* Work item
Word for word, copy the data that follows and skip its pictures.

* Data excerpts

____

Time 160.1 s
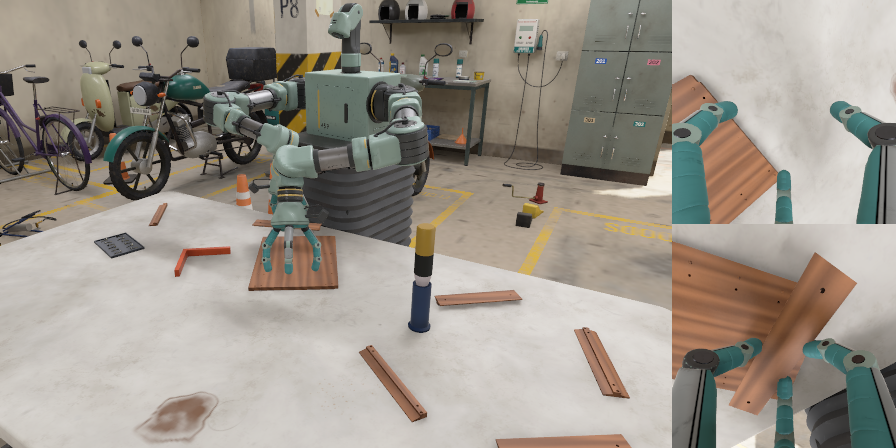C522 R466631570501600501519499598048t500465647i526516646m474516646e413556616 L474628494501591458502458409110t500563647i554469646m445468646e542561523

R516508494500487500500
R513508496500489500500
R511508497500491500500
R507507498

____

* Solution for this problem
Time 160.1 s
C522 R466631570501600501519499598048t500465647i526516646m474516646e413556616 L474628494501591458502458409110t500563647i554469646m445468646e542561523

R516508494500487500500
R513508496500489500500
R511508497500491500500
R507507498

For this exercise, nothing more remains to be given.